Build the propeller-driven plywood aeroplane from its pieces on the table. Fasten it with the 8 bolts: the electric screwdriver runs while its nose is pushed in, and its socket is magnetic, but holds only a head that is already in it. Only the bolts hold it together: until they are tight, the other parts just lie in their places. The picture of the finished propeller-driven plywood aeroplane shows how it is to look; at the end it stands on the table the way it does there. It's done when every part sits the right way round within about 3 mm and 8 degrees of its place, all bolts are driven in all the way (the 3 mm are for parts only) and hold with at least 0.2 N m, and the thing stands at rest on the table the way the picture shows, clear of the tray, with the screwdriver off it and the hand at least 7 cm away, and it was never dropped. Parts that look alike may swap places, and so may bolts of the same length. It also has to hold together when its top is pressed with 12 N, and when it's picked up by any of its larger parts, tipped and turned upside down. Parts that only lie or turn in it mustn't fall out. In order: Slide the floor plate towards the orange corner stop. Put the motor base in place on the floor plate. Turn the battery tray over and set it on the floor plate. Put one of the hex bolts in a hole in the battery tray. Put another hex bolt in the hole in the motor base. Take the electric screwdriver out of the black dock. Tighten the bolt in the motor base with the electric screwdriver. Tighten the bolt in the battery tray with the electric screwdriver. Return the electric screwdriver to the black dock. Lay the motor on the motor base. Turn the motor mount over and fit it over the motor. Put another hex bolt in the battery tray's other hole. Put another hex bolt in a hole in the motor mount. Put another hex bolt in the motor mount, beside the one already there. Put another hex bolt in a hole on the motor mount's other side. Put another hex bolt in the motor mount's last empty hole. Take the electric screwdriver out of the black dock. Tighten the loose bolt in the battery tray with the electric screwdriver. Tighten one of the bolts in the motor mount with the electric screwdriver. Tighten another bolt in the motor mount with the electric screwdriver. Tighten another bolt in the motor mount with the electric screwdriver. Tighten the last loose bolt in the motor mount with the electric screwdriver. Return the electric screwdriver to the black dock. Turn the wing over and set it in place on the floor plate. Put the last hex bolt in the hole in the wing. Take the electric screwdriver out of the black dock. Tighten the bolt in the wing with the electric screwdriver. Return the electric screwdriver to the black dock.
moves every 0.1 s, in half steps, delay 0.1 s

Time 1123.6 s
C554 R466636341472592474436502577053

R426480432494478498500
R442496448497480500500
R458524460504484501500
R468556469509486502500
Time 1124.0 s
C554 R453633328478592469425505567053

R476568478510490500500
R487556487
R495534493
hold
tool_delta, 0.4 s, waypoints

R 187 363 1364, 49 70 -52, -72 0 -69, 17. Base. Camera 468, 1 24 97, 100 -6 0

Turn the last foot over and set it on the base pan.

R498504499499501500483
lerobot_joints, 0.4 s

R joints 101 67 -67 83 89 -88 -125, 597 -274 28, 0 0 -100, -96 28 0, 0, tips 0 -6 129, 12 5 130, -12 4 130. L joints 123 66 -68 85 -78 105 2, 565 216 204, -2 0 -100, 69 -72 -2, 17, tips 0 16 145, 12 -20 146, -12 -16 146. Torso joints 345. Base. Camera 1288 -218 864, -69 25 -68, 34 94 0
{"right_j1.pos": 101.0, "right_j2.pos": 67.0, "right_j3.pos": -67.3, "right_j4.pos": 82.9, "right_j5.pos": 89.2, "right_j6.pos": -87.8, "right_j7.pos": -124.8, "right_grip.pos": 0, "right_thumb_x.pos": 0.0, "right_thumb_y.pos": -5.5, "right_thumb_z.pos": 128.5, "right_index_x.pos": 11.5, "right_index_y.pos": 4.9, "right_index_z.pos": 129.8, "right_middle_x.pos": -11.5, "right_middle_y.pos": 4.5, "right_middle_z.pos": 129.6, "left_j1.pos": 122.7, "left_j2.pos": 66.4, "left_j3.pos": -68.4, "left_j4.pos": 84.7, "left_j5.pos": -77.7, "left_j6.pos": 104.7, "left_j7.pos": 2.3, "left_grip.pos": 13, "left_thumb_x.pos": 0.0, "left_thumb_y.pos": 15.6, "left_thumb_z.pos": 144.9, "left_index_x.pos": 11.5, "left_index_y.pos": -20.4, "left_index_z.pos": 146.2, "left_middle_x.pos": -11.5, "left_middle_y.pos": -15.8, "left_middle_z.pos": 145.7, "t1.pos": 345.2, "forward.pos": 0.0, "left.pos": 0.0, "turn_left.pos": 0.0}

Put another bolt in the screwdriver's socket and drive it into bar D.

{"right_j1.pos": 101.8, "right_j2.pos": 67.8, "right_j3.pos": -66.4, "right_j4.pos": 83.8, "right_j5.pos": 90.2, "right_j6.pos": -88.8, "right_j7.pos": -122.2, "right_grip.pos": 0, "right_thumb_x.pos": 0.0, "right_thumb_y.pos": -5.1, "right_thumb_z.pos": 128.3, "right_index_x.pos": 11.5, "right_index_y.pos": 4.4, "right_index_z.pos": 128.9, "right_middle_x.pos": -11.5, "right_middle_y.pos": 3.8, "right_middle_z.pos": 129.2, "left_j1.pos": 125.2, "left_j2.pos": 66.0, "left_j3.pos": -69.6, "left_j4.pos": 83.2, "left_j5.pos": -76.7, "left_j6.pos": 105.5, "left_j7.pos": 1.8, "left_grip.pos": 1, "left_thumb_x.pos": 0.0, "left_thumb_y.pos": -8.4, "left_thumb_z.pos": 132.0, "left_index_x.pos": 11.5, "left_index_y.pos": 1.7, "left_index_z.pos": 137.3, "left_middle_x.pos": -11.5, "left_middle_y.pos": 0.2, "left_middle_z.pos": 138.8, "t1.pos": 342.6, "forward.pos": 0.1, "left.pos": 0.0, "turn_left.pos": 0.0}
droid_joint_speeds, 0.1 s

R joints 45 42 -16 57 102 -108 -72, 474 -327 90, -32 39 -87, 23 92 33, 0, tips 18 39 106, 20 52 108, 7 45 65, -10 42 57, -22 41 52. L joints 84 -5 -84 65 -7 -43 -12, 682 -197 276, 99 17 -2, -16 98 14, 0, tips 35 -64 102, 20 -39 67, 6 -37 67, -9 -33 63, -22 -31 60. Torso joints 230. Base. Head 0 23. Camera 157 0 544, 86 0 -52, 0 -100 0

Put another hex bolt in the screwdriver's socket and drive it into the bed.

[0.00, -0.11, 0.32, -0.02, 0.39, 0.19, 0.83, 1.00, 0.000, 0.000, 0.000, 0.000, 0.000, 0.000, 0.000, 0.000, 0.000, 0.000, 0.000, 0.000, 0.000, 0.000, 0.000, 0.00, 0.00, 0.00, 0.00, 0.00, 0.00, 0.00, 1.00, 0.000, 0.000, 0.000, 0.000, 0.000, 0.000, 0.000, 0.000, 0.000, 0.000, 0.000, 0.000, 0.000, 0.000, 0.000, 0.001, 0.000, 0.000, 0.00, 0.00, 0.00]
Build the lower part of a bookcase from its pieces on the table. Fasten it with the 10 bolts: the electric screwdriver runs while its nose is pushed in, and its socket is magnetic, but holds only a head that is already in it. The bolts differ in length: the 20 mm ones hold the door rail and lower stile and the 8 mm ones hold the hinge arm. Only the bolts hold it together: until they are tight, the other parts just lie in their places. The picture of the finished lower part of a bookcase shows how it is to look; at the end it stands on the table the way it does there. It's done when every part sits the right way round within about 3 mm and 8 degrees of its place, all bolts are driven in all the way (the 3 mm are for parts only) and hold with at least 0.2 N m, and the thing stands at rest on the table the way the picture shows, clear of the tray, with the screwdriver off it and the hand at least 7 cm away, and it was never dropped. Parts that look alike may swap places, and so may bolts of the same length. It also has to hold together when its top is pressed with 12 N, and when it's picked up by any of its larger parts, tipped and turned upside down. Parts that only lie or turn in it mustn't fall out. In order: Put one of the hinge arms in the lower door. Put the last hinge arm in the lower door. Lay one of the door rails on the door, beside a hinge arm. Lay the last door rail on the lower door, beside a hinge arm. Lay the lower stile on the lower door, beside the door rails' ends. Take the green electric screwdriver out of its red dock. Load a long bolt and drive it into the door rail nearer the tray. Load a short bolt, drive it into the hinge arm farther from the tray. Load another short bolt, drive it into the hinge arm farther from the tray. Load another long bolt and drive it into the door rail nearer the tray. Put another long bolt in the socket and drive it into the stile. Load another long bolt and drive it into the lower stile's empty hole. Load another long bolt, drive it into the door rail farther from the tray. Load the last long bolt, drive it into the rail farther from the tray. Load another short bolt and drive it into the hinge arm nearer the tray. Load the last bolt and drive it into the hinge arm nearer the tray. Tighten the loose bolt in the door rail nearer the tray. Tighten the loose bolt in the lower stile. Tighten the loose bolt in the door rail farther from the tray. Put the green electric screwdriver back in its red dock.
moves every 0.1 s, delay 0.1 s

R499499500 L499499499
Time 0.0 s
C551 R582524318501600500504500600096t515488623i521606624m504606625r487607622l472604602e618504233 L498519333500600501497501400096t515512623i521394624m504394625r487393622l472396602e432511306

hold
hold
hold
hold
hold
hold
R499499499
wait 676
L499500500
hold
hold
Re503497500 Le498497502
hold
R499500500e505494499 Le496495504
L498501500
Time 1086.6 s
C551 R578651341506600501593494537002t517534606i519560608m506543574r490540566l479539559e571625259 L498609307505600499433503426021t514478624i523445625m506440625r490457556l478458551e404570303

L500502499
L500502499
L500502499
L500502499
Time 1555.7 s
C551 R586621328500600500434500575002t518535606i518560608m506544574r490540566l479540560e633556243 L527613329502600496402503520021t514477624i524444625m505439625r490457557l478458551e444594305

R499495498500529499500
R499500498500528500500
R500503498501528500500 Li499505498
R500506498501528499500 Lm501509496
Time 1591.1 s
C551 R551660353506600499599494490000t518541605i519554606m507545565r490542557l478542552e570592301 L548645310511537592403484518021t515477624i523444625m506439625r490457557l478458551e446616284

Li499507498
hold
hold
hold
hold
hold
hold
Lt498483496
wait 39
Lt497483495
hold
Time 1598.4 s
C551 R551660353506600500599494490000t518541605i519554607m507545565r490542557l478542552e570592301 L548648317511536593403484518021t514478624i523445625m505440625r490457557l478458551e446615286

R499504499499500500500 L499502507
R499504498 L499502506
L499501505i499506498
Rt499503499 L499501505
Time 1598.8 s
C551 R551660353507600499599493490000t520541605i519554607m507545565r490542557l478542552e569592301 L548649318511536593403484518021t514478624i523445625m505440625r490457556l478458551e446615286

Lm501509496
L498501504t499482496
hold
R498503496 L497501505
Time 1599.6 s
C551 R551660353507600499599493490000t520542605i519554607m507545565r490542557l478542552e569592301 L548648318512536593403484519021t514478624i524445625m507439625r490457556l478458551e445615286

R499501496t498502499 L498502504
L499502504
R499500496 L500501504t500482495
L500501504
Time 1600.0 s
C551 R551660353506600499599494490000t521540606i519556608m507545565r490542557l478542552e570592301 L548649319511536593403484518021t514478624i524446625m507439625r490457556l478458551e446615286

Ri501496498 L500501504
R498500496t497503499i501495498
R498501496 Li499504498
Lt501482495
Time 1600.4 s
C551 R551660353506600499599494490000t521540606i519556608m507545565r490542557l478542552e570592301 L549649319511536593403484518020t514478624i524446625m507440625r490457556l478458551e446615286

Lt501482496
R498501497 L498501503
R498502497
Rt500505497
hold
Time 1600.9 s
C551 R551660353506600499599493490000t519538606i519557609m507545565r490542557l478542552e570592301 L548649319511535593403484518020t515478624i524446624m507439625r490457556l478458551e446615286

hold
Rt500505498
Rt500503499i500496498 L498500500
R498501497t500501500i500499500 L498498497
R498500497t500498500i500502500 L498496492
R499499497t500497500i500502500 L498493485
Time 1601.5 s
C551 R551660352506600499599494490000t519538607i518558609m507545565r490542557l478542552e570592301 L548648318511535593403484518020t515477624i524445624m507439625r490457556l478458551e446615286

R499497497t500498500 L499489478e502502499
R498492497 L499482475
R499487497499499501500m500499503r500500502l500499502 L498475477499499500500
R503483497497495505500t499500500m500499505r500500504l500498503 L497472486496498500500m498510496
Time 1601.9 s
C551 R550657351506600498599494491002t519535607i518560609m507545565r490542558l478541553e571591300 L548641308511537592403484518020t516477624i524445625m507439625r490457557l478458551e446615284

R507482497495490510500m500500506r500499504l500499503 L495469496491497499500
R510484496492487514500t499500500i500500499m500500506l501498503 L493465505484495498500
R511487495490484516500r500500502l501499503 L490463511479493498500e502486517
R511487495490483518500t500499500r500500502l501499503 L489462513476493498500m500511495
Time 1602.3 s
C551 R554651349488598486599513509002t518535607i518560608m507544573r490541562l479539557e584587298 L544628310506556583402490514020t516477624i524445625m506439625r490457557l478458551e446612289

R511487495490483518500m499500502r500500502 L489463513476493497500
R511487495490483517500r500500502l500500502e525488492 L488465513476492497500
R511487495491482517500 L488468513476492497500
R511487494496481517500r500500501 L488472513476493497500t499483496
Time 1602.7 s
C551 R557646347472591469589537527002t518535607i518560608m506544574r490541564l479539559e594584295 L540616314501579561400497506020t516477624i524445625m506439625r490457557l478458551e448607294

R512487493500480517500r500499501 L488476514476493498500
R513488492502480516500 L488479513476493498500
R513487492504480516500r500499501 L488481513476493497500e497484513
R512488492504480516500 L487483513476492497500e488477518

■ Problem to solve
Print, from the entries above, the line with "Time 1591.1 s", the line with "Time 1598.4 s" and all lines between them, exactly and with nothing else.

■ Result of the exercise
Time 1591.1 s
C551 R551660353506600499599494490000t518541605i519554606m507545565r490542557l478542552e570592301 L548645310511537592403484518021t515477624i523444625m506439625r490457557l478458551e446616284

Li499507498
hold
hold
hold
hold
hold
hold
Lt498483496
wait 39
Lt497483495
hold
Time 1598.4 s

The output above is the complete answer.